Entonces empezó a frotarse las manos y a sonreírme de forma desaprobadora y estúpida.

–No hay nada que yo no hiciera por complacerle, coronel -dijo, dando un paso hacia atrás-. Seguro que ella recordará que yo siempre he dicho que jamás había tratado con un caballero más noble y educado…

Jarvis hizo una pausa y me miró, frotándose otra vez las manos. – ¿Y bien? – dije. – ¡Pero, señor! – se acercó, con la misma estúpida e insinuante sonrisa-. Dése cuenta de que yo no puedo caminar. Con un caballo entre las piernas o con las riendas en la mano, no soy inferior a ningún otro hombre; pero a pie, coronel… No es por las apariciones… Yo he sido siempre de caballería, ¿comprende? – se rió roncamente y añadió-: Pero enfrentarse con una cosa incomprensible, y a pie, coronel…

–Bien, señor; si yo puedo hacerlo -dije ásperamente-, ¿por qué usted no?

–Bueno, coronel, hay una gran diferencia. En primer lugar, usted puede vagabundear por el campo, y no le pasa nada; pero a mí una caminata me cansa más que cien millas a caballo. En segundo lugar, usted es un caballero y hace lo que le place; usted no es tan viejo como yo, y lo que me propone es en beneficio de su propio hijo, y además, coronel…

–El cree en ello y usted no -dijo la mujer. – ¿Vendría usted conmigo? – dije, volviéndome hacia ella.

La mujer dio un salto hacia atrás, desconcertada, y volcó la silla. – ¿Yo? – dijo, con un chillido que concluyó en una especie de risa histérica-. Yo le acompañaría, pero ¿qué diría la gente del pueblo al enterarse de que el coronel Mortimer anda por ahí con una vieja tonta pegada a sus talones?

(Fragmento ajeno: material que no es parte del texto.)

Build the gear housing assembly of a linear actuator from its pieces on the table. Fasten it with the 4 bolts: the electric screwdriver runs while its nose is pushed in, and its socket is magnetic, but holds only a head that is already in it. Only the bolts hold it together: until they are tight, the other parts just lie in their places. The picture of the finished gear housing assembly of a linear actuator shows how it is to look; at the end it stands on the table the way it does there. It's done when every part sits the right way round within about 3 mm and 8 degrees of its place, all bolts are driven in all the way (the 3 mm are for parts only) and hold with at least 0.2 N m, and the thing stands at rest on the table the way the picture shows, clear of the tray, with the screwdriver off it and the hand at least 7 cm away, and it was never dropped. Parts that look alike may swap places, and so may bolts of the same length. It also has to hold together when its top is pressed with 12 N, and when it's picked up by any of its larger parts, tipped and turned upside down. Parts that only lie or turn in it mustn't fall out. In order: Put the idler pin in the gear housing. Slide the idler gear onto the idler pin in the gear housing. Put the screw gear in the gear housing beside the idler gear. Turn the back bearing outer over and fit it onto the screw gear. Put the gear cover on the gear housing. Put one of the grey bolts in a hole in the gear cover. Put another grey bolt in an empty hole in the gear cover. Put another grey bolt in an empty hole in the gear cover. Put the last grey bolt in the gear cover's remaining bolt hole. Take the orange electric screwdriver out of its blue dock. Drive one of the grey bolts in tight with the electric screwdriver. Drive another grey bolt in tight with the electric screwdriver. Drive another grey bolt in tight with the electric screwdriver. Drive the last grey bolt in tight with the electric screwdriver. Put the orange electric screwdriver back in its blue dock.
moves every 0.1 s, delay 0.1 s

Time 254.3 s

La sugerencia me hizo reír, a pesar de que no tenía ninguna gana de hacerlo.

–Lamento que tengas tan poco espíritu, Jarvis -dije-. Supongo que tendré que buscar a otro.

Jarvis, herido por lo que acababa de decir, empezó a protestar, pero le corté en seguida. Mi mayordomo era un soldado que había luchado a mi lado en la India, y se suponía que no le tenía miedo a nadie, ya fuera hombre o demonio, y de ninguna manera al primero. Además, estaba perdiendo el tiempo allí. Los Jarvis experimentaron un gran alivio al librarse de mí. Me acompañaron hasta la puerta dando muestras de una exagerada cortesía. En el exterior, los dos mozos de cuadra esperaban muy cerca, y mi súbita salida los desconcertó un poco. No puedo asegurar que hubieran estado escuchando, pero estaban lo suficientemente cerca para haber cogido algún fragmento de la conversación. Cuando pasé delante de ellos agité la mano en respuesta a sus saludos, y me dio la impresión de que ellos también se alegraban de verme marchar.

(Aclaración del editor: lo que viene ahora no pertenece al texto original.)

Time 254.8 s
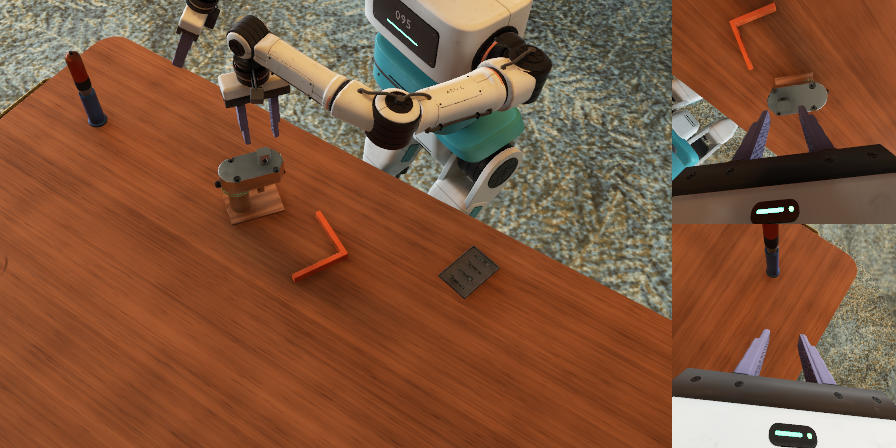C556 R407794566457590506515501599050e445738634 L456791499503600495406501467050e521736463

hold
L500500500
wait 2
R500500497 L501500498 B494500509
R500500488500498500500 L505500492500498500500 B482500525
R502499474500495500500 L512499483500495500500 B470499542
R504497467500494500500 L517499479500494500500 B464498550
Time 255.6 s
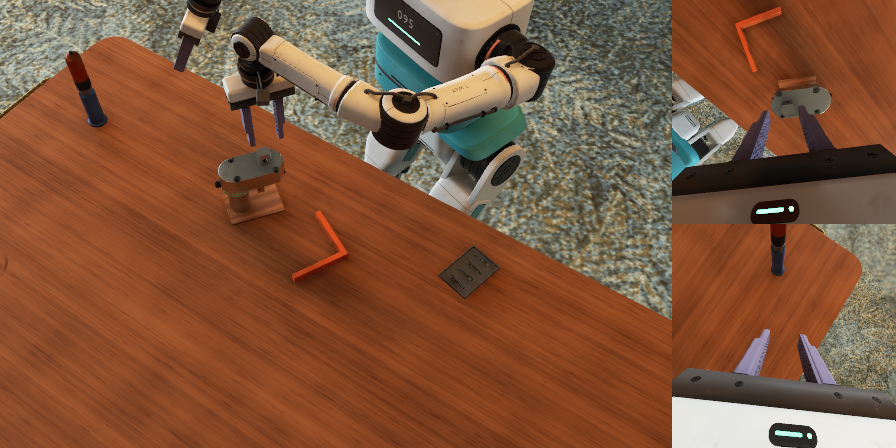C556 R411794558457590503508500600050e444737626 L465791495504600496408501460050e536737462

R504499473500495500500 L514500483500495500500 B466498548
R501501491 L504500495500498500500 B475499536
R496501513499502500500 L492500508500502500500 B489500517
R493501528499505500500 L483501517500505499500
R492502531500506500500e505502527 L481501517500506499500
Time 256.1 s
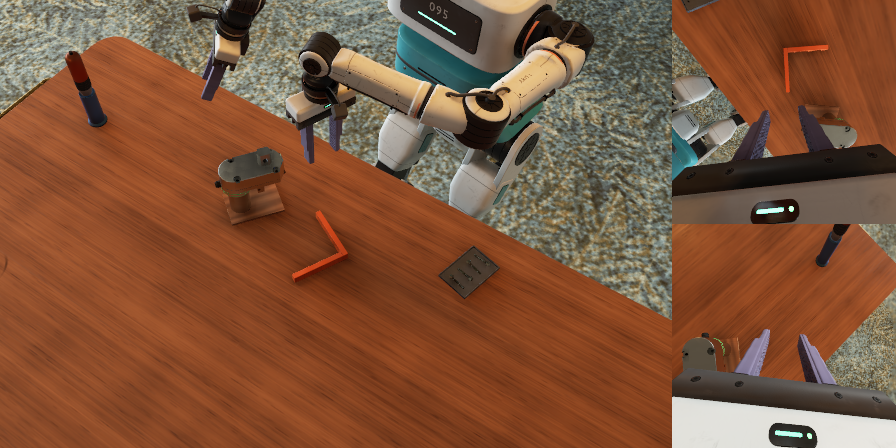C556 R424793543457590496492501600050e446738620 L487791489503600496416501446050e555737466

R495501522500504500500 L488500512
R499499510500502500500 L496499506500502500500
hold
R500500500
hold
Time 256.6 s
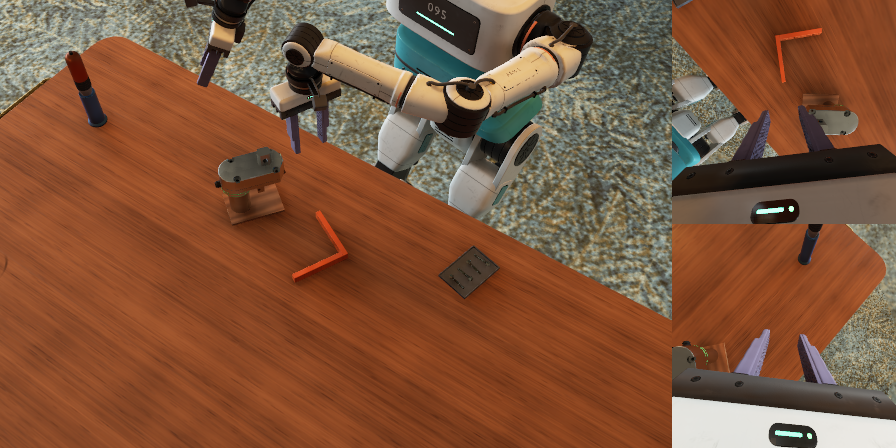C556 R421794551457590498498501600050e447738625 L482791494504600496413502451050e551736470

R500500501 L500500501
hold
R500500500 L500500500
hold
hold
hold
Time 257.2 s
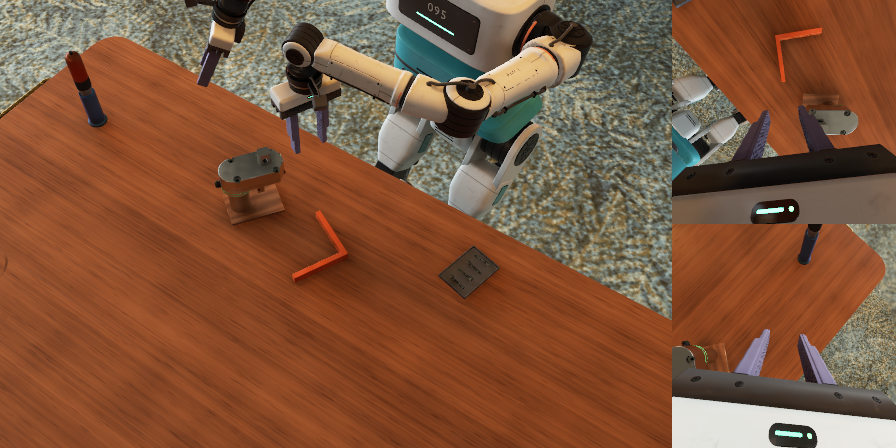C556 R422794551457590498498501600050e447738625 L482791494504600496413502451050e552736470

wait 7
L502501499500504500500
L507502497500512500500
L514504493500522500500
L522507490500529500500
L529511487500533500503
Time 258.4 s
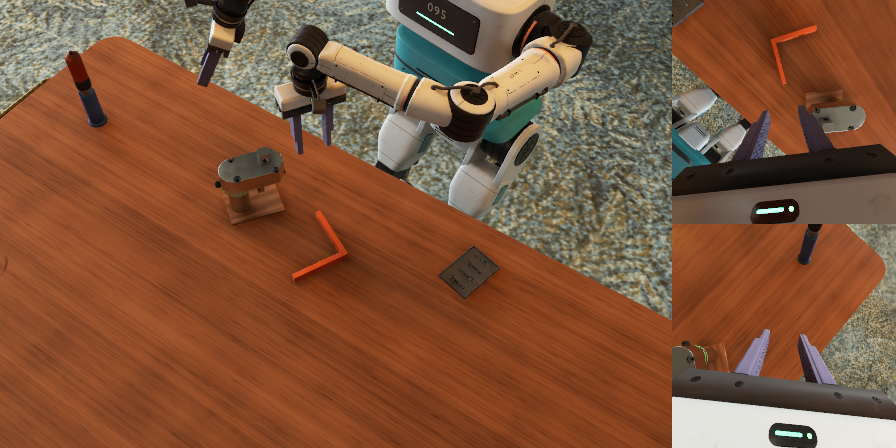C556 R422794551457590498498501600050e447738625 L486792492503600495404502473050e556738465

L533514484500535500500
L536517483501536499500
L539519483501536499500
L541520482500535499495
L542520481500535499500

Parecerá extraño, pero debo añadir, en honor a la verdad, que, a pesar de estar empeñado en llevar a cabo la investigación que le había prometido a mi hijo Roland, y de estar convencido de que su salud -y tal vez su vida- dependían del resultado de mis averiguaciones, sentí una inexplicable repugnancia a pasar por las ruinas cuando caminaba de regreso a casa. Mi curiosidad era intensa; y con todo, mi voluntad no podía dominar a mi cuerpo, que me impulsaba a pasar de largo. Es probable que los científicos lo interpreten de otra manera y atribuyan mi cobardía al estado de mi estómago. Continué avanzando, pero si hubiera hecho caso a mis impulsos, habría cambiado de dirección y echado a correr inmediatamente. Todo mi ser se rebelaba contra ello; mi pulso se aceleró, y mi corazón empezó a latir violentamente, como si asestasen martillazos contra mis oídos y cada uno de mis centros sensitivos.

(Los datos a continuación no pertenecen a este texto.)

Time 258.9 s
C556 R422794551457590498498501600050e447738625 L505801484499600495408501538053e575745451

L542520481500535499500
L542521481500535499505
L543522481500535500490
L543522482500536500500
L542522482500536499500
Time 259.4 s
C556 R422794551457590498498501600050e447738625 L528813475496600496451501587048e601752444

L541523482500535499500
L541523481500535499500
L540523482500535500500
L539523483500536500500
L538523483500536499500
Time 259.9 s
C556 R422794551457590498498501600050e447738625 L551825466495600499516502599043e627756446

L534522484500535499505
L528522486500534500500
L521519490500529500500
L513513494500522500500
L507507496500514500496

Era una noche muy oscura, como he dicho; la vieja mansión, con su informe torre, surgía amenazadora a través de las tinieblas, como una pesada masa, más negra aún que la propia noche. Por otra parte, los grandes y sombríos cedros, de los que estábamos tan orgullosos, contribuían a cerrar la noche. Mi confusión era tan grande, que me desvié del camino y no pude evitar lanzar un grito cuando me golpeé con algo sólido. ¿Qué era? El contacto con la cal y la dura piedra, y las espinosas ramas de las zarzas me devolvieron a la realidad. «Oh, es el viejo frontispicio» -dije en voz alta, y solté una risita para tranquilizarme. El áspero tacto de las piedras me reconfortó. A medida que las palpaba, desaparecía mi estúpida locura visionaria. ¿Por qué una cosa tan fácil de explicar me había desviado del sendero en medio de la oscuridad? Este pensamiento me infundió nuevos ánimos, como si una mano sabia me hubiera quitado de encima las necedades de la superstición.